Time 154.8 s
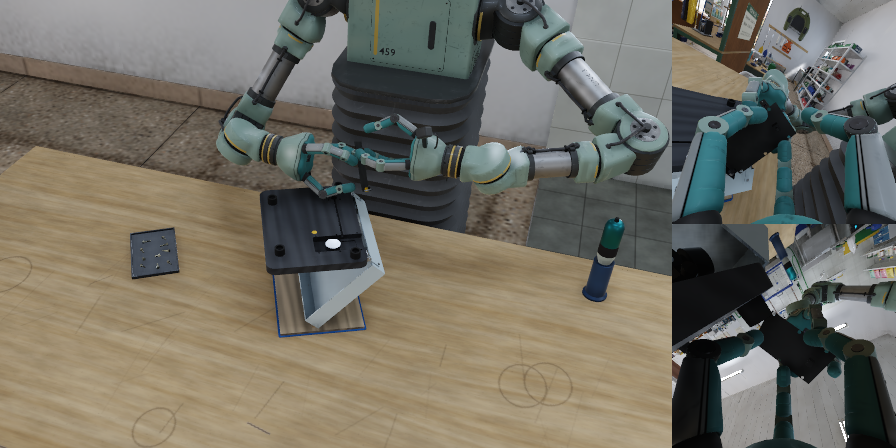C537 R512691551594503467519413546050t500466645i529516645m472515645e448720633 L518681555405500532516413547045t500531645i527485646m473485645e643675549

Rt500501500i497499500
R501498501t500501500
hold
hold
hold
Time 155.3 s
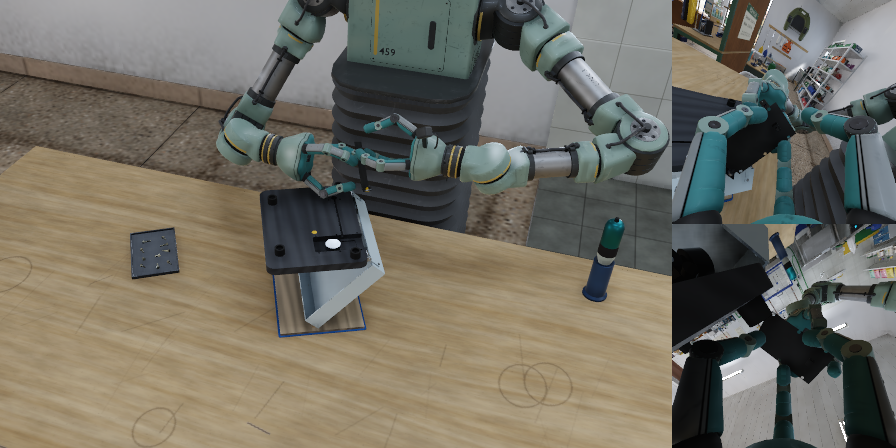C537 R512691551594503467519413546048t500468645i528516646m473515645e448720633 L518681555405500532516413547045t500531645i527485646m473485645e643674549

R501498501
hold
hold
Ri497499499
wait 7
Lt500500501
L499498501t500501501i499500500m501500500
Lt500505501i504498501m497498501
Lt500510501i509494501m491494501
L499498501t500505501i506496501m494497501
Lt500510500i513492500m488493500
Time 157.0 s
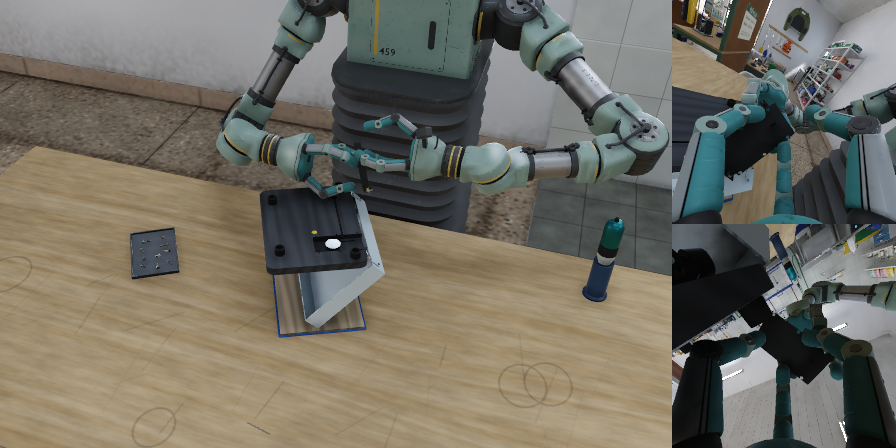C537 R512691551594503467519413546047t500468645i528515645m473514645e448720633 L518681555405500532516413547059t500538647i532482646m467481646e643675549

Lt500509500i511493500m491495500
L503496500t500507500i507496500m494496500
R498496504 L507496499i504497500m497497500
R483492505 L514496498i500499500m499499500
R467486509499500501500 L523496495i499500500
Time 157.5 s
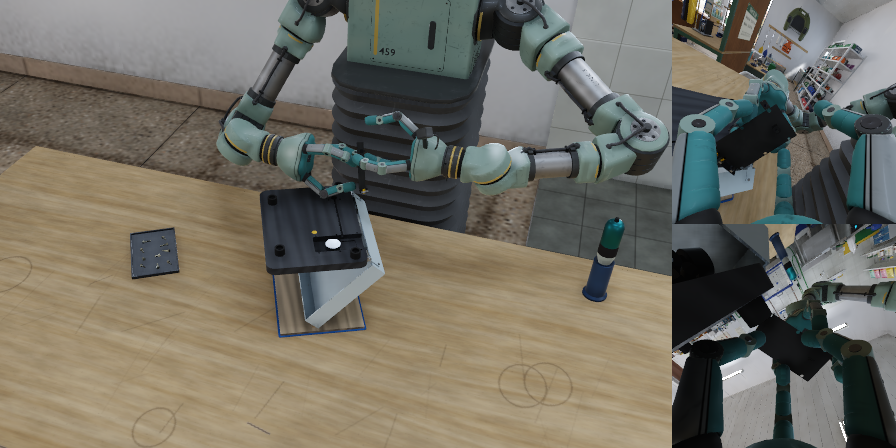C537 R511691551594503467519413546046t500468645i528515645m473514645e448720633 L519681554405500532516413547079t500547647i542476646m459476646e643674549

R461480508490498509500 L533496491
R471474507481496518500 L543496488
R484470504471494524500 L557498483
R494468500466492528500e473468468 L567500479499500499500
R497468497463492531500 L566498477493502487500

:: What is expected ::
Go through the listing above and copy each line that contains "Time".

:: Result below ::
Time 154.8 s
Time 155.3 s
Time 157.0 s
Time 157.5 s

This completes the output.